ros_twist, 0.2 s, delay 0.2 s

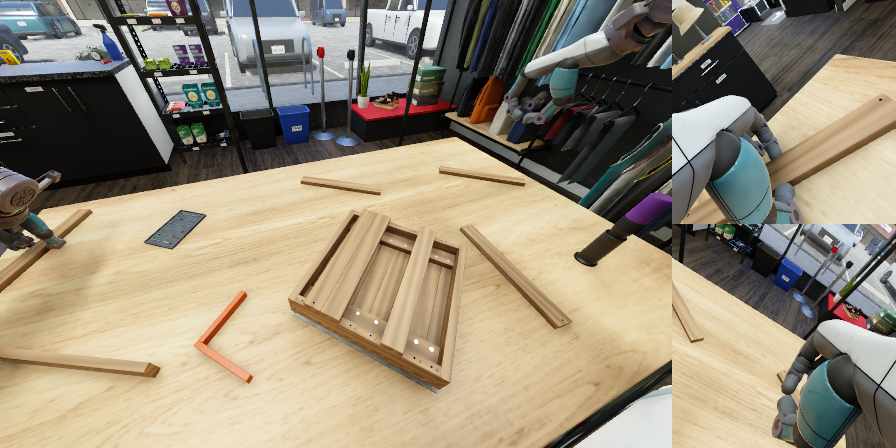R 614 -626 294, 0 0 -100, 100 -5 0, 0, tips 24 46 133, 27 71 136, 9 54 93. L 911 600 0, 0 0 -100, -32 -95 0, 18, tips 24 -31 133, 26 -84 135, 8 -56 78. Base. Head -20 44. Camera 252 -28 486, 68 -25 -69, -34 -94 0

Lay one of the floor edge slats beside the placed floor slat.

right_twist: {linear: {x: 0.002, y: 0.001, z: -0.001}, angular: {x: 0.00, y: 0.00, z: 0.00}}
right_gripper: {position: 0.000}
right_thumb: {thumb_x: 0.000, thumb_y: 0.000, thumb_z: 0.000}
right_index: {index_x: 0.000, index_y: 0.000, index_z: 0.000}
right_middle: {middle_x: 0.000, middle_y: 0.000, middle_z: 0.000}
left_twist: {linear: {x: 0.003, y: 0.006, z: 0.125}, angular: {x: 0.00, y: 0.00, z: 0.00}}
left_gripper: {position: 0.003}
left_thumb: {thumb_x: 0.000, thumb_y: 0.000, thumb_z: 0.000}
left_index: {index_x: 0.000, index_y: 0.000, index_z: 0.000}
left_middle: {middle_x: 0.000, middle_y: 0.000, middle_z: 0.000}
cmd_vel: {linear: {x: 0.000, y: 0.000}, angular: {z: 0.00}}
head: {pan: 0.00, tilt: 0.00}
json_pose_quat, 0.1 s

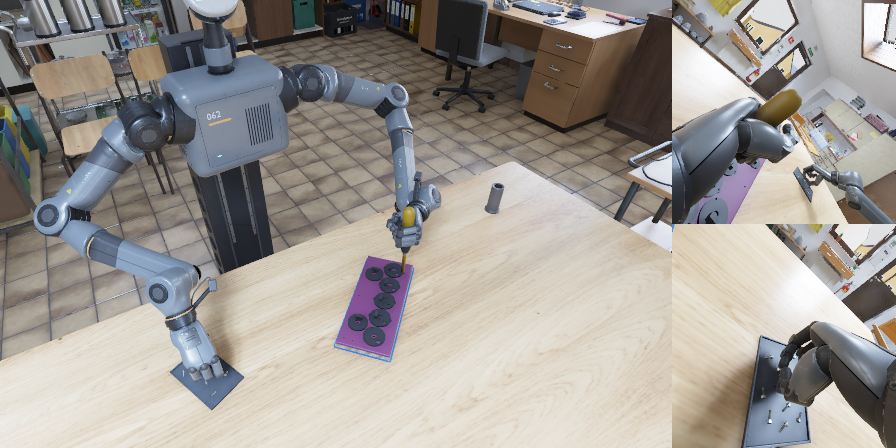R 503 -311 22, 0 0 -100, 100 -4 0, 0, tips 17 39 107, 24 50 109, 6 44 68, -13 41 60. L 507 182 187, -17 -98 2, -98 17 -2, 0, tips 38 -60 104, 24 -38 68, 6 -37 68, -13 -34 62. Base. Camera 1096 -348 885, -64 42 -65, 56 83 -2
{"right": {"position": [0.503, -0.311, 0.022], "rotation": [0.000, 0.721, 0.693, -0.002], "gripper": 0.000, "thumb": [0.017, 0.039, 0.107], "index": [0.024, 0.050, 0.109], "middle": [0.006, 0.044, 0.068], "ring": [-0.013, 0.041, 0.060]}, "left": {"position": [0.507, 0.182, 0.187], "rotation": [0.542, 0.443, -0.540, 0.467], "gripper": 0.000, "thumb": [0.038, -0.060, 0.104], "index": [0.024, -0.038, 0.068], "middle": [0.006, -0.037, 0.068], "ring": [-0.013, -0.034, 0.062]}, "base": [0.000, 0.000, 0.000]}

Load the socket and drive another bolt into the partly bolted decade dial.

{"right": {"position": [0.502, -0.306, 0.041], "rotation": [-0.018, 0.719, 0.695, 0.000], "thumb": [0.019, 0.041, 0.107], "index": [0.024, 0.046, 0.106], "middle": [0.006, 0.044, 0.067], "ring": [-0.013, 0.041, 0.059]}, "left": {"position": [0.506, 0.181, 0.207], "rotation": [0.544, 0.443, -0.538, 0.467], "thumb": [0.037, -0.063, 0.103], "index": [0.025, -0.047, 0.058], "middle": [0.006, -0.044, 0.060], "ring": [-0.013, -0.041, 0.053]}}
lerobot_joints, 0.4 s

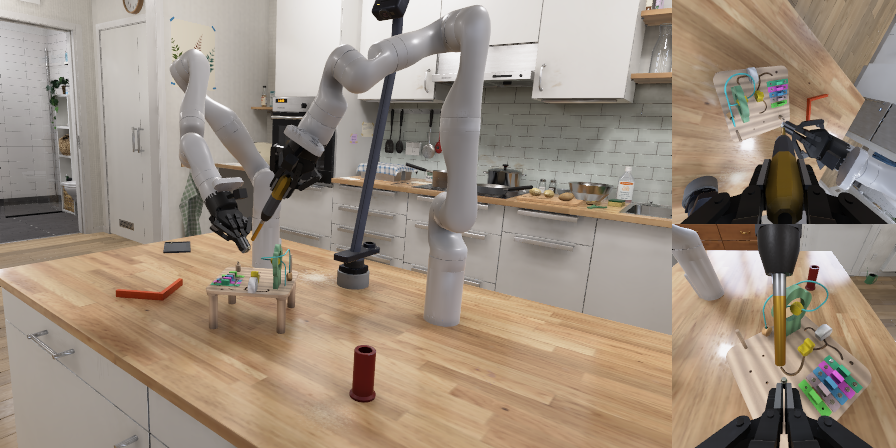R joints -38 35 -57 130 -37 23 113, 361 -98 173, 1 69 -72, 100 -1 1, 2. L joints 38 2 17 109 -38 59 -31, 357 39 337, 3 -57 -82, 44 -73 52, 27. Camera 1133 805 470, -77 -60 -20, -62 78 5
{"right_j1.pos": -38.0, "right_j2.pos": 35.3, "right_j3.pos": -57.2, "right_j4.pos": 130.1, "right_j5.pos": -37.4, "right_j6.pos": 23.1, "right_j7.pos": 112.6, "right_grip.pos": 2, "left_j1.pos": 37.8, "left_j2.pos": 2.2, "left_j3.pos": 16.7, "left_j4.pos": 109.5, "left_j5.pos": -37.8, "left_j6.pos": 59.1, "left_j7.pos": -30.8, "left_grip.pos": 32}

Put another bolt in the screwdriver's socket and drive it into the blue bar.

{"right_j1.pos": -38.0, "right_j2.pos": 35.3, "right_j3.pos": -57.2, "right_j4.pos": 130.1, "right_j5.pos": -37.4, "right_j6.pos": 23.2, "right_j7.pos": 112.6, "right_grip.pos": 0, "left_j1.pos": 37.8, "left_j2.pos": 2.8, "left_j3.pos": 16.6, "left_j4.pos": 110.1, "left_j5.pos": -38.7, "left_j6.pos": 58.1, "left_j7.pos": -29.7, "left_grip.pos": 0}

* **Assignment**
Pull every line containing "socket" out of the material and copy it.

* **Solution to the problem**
Load the socket and drive another bolt into the partly bolted decade dial.
Put another bolt in the screwdriver's socket and drive it into the blue bar.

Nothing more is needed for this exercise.